Existem outras neoplasias, infrequentes, que acometem a vulva: carcinoma verrucoso, carcinoma basocelular,
melanoma, adenocarcinoma e sarcomas.

CARCINOMA VERRUCOSO: é um tipo de carcinoma epidermoide muito bem diferenciado, volumoso e de baixa
agressividade (sem metástases, atipias leves ou ausentes). À microscopia, caracteriza-se por blocos
arredondados não infiltrativos. Muitas vezes apresenta diagnóstico diferencial difícil com os condilomas gigantes.
Em pacientes imunossuprimidos, o condiloma pode se apresentar como um condiloma gigante de Buschke-
Lowenstein, gerando assim dúvidas sobre o diagnóstico.
NEOPLASIAS MALIGNAS DA VAGINA: correspondem a apenas 1% das neoplasias ginecológicas. Os sintomas mais
comuns são sangramento e/ou leucorreia. As metástases são mais comuns do que neoplasias primárias na vagina.
Por isso, sempre devemos pensar em carcinoma epidermoide, adenocarcinoma e carcinoma verrucoso (mais
raro). Além disso, as metástases também podem ocorrer por disseminação hematogênica. As NIVa que precedem
o câncer de vagina geralmente são assintomáticas e estão associadas à doença do colo atual ou pré-existente.

CASOS CLÍNICOS

CASO 1: 35 anos, queixa de lesões pruriginosas, múltiplas e eritematosas na vulva. Biópsia foi realizada e
evidenciou-se os achados abaixo.

Diagnóstico: neoplasia Intraepitelial Vulvar, tipo usual, grau 3 (NIV 3) / lesão intraepitelial escamosa de alto
grau da vulva. Associada à infecção de HPV do tipo alto risco.

CASO 2: 19 anos, estudante, sem queixas, em exame ginecológico preventido. Citologia era ASC-US. Foi
observada área de epitélio branco à colposcopia, que foi biopsiada.

Diagnóstico: no presente material, as alterações displásicas se restringem ao terço inferior do epitélio, falando-
se portanto em displasia leve ou NIC I. Nas camadas superficiais há atipias coilocitóticas devidas ao condiloma
plano. É comum a coexistência das duas alterações, pois ambas são causadas pelo HPV. Além disso, cervicite
crônica inespecífica é notada como infiltrado linfoplasmocitário na lâmina própria.
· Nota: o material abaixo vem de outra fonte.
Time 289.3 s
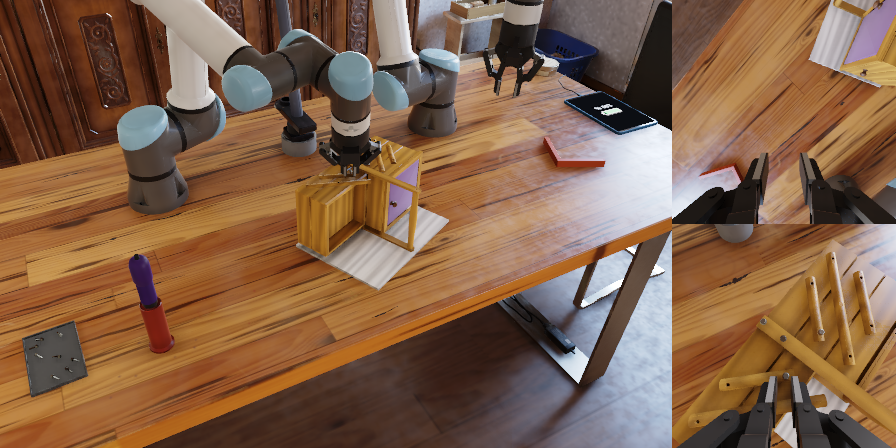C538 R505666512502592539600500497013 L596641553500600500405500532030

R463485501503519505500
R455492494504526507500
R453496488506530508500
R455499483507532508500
CASO 3: 35 anos, em exame citológico de rotina apresentou NIC 3 (lesão epitelial escamsoa de alto grau) e foi
encaminhada para colposcopia, que revelou áreas de mosaico e de vasos atípicos, que foram biopsiadas.
Diagnóstico: o epitélio de revestimento do canal cervical está ulcerado na maioria dos fragmentos. Nesta
pequena área onde ainda está presente, mostra transformação para carcinoma in situ (NIC 3). O mesmo
fenômeno observado no epitélio de revestimento também ocorre nas glândulas endocervicais por contigüidade.
Fala-se em extensão glandular do carcinoma in situ.

CASO 4: 47 anos, queixa de sangramento irregular fora do período menstrual. Há anos não faz exame preventivo.
O exame do colo uterino mostra massa tumoral vegetante substituindo todo o colo. A citologia oncótica é
sugestiva de carcinoma epidermoide invasor.

Diagnóstico: Carcinoma Epidermoide Moderadamente Diferenciado do Colo Uterino, formado por brotos sólidos
de células com graus variados de diferenciação. Há extensa infiltração dos tecidos do colo, reação desmoplásica
(produção de tecido fibroso induzida pelo tumor) e reação inflamatória crônica inespecífica.

CASO 5: 54 anos, queixa de sangramento irreuglar. Exame citológico evidenciou atipias celulares sugestivas de
adenocarcinoma. Ao exame físico, colo uterino com lesão tumoral de aspecto globoso (colo em barril).

Diagnóstico: adenocarcinoma invasor do colo do útero, com áreas de adenocarcinoma in situ associadas e
presença de êmbolo carcinomatoso em vaso linfático.